In this repository, we specify a formal semantics of Viper, a high-level language for smart contracts, on the top of KEVM. This is a stepping stone to the goal of "developing a formally verified compiler for a tiny language [such as Viper]" as mentioned in https://blog.ethereum.org/2016/09/01/formal-methods-roadmap/

Viper Language

Viper is a new experimental language for smart contracts running on EVM. It is designed with the goal of being a simpler and more secure alternative to Solidity. The design goals emphasize security over efficiency, constant-bounded time function execution, and simplicity.

Viper is a "semi object-oriented" language: a class represents a contract's blueprint, and the class's fields represent the contract's data and functionality. An object represents a unique contract class instance on the blockchain. However, Viper does not support explicit inheritance, expressing the opinion that smart contracts should be self contained and reasoned about as a unit.

Viper claims to be strongly and statically typed, with support for type inference. Types consist of primitive types (num of 128-bit signed integers, num256 of 256-bit unsigned integers, decimal with 128-bit integer and 10-bit fractional numbers, bool, address with a size of 20 bytes, and bytes of byte-arrays), and compound types (fixed-size arrays, structs, and maps with primitive typed keys). Unlike EVM, an arithmetic overflow triggers a dynamic guard, throwing an exception.

A local variable has the function scope (i.e., no variable hiding in local blocks) but no declaration is needed, a decision that complicates code readability. It does not allow recursive functions nor unbounded loops, but allows bounded loops. The language syntax is influenced by that of Python.
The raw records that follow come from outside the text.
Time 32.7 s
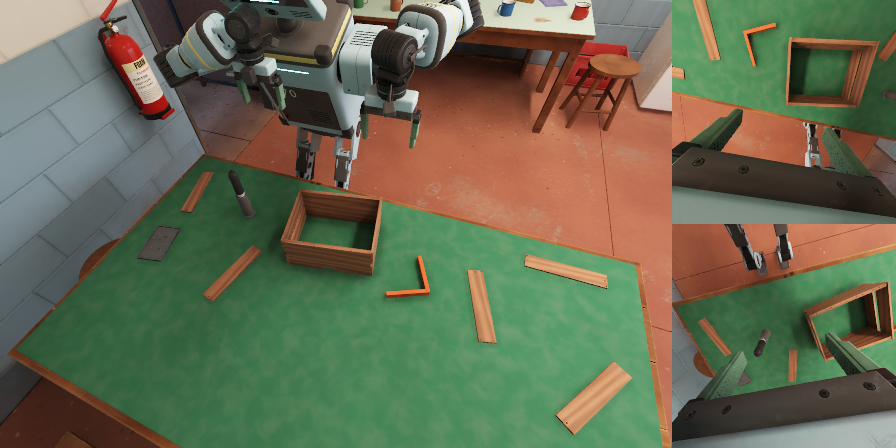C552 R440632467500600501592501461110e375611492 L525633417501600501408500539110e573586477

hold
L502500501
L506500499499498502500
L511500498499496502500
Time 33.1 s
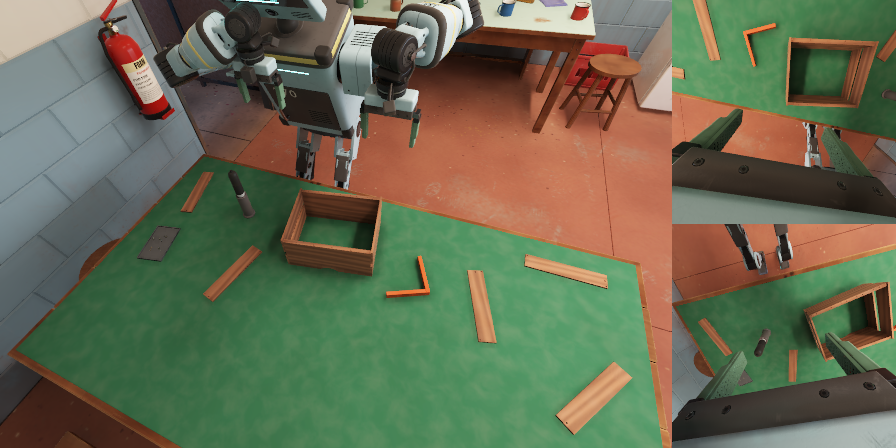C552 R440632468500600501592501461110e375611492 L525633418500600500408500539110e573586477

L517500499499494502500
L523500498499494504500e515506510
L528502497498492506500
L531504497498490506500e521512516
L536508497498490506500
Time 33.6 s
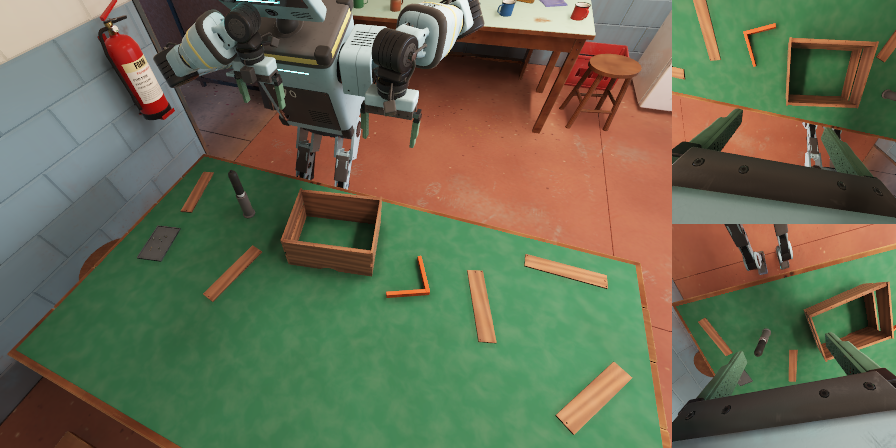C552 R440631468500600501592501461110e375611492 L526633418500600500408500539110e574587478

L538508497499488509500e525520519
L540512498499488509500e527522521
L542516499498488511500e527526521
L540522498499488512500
Viper Semantics Specification

Specifying Viper is challenging due to its experimental status. Viper does not have an official full specification document, either English-language or formal. It derives its specification mainly from its compiler to EVM, which is usually in flux. Therefore, we took a snapshot (a886850c1d) of the latest version of the compiler at the time of writing, and inferred the semantics via reverse-engineering the implementation and communicating with the language designers.

Using KEVM, we were able to capture the Viper language semantics by formalizing the compiler translation from Viper to EVM. This "semantics by translation" approach helps emphasize the core Viper semantics without re-defining EVM-specific constructs.
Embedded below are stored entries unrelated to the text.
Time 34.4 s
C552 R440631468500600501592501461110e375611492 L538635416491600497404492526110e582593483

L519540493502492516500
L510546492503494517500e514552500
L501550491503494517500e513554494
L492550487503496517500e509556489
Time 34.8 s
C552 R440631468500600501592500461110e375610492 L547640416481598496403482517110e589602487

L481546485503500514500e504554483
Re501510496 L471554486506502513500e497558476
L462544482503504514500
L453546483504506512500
Our formalization of the translation from Viper to EVM mirrors the two-stage approach of the Viper's own compiler, with the first stage translating Viper to LLL and the second translating LLL to EVM.

LLL is an intermediate Lisp-like language originally designed for the Solidity compiler, but is much simpler and lower-level than Lisp and closer to EVM. An LLL expression (like an S-expression) is a list of an operator symbol followed by zero or more arguments. Some operators represent EVM opcodes with the same name. Only a fragment of LLL is used for the intermediate representation of Viper.

Viper to LLL translation

The Viper to LLL translation mainly consists of:

  • lowering function calls using the ABI encoding
  • encoding logical data structures such as structs into byte-array representation (with 32-byte alignment)
  • allocating memory and storage for local and state variables, respectively
  • inlining builtin-functions
  • type checking
  • inserting runtime checks for arithmetic overflow.

The control-flow statements are simply translated to those of LLL.

LLL to EVM translation

The LLL to EVM translation is rather straightforward. An LLL expression with an EVM opcode is translated to a sequence of EVM opcodes that amounts to evaluating the arguments and pushing the results into the stack in the reverse order, followed by the EVM opcode. A control-flow operator such as if and repeat is translated in the usual way using the jump opcodes.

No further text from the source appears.